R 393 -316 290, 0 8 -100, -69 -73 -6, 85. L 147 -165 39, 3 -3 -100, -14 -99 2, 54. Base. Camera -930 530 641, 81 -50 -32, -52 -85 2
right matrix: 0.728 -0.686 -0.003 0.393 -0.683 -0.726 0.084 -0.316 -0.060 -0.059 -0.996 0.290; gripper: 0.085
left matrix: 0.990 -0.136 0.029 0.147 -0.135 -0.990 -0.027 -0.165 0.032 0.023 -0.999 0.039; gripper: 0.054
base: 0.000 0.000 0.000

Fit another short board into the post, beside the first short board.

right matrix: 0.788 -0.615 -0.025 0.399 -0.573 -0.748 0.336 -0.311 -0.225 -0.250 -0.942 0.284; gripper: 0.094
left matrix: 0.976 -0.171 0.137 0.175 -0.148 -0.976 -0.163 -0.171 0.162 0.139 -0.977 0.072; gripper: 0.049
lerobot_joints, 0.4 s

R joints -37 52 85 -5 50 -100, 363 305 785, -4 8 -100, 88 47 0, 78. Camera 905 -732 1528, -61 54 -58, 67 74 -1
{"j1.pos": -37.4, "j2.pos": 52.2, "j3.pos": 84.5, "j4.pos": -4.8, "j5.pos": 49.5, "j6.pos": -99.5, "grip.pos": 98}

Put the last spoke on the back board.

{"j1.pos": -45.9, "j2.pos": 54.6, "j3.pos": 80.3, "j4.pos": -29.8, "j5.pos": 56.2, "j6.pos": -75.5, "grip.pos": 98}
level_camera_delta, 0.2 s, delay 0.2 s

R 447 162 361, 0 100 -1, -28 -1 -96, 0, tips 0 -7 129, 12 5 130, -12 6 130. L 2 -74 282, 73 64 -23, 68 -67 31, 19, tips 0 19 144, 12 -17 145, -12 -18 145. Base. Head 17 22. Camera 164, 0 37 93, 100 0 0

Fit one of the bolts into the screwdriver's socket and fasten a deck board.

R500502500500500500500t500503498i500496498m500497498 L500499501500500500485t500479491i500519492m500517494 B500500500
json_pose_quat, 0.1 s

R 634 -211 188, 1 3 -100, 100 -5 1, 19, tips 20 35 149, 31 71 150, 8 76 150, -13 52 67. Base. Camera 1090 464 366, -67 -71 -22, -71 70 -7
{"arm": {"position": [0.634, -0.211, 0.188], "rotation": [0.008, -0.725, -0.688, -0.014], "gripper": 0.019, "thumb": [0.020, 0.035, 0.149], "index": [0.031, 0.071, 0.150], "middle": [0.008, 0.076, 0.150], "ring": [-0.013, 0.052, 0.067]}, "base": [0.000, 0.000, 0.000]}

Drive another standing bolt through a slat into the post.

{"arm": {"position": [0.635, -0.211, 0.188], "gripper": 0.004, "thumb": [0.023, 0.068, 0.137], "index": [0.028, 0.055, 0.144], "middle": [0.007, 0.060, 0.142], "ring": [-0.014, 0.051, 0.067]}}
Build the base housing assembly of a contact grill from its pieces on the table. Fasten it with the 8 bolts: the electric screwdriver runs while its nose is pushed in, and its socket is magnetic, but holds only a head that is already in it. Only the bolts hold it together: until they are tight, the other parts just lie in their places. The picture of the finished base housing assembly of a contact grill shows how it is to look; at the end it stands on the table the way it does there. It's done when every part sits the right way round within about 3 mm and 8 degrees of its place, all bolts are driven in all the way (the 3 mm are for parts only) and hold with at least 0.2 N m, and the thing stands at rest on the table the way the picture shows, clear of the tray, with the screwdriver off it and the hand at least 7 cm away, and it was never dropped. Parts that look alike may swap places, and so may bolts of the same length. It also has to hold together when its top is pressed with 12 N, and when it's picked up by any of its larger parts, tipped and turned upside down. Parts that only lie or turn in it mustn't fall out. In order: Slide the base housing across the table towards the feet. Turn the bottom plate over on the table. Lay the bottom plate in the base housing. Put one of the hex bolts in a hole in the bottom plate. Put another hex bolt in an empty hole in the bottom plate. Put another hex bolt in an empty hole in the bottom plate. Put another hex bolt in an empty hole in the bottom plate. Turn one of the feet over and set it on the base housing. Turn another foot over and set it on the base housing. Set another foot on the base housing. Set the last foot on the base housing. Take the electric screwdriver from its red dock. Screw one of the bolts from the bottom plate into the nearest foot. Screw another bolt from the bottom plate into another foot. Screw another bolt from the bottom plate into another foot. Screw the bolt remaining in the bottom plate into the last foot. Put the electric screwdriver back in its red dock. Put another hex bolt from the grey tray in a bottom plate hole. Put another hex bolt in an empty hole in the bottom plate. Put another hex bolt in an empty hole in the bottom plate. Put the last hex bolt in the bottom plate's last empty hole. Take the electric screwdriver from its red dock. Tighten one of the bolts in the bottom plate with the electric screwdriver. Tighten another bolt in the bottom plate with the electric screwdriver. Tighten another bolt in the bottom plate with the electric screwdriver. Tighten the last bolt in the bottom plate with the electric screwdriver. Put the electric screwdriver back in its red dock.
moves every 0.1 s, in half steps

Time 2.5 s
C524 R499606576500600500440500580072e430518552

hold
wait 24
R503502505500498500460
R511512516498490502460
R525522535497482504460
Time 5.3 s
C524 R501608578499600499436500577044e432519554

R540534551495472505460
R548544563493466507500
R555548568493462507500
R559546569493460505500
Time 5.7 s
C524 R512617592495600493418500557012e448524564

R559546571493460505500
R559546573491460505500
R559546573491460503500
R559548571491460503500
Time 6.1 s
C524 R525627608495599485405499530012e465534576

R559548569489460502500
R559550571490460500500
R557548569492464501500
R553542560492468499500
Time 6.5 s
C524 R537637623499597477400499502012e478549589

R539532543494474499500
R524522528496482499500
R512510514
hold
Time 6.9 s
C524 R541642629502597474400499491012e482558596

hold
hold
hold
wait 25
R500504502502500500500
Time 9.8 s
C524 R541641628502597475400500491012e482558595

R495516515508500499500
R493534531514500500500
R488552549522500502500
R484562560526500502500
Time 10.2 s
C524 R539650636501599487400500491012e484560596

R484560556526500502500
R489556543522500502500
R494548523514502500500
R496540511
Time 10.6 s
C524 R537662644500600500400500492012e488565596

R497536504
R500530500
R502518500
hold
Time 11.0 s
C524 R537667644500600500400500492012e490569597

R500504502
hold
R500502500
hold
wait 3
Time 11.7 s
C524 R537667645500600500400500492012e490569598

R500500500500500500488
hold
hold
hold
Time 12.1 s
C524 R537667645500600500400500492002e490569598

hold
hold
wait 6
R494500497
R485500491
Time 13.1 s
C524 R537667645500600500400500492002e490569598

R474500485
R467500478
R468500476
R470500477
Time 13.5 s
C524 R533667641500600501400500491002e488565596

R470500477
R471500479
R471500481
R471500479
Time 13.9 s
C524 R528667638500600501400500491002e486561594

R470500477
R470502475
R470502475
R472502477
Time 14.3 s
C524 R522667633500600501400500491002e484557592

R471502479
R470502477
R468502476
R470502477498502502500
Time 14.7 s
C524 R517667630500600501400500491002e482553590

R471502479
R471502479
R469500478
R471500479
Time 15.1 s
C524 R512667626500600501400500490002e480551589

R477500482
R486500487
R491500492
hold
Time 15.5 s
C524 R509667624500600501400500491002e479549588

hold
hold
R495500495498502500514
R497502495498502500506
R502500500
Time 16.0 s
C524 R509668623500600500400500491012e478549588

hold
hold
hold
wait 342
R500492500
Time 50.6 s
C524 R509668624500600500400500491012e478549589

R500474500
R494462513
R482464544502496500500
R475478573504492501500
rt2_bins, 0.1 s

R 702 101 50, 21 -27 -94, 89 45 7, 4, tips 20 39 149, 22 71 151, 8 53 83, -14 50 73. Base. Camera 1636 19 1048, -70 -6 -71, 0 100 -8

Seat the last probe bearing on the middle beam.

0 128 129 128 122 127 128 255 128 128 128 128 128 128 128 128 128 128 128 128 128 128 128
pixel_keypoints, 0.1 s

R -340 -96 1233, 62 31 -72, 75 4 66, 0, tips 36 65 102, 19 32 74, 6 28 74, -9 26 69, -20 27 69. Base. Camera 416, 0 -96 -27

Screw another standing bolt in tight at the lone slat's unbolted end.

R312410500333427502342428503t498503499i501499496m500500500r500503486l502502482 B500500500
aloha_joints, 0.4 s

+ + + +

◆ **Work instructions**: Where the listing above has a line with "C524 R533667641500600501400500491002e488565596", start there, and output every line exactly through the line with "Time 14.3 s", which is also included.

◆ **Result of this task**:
C524 R533667641500600501400500491002e488565596

R470500477
R471500479
R471500481
R471500479
Time 13.9 s
C524 R528667638500600501400500491002e486561594

R470500477
R470502475
R470502475
R472502477
Time 14.3 s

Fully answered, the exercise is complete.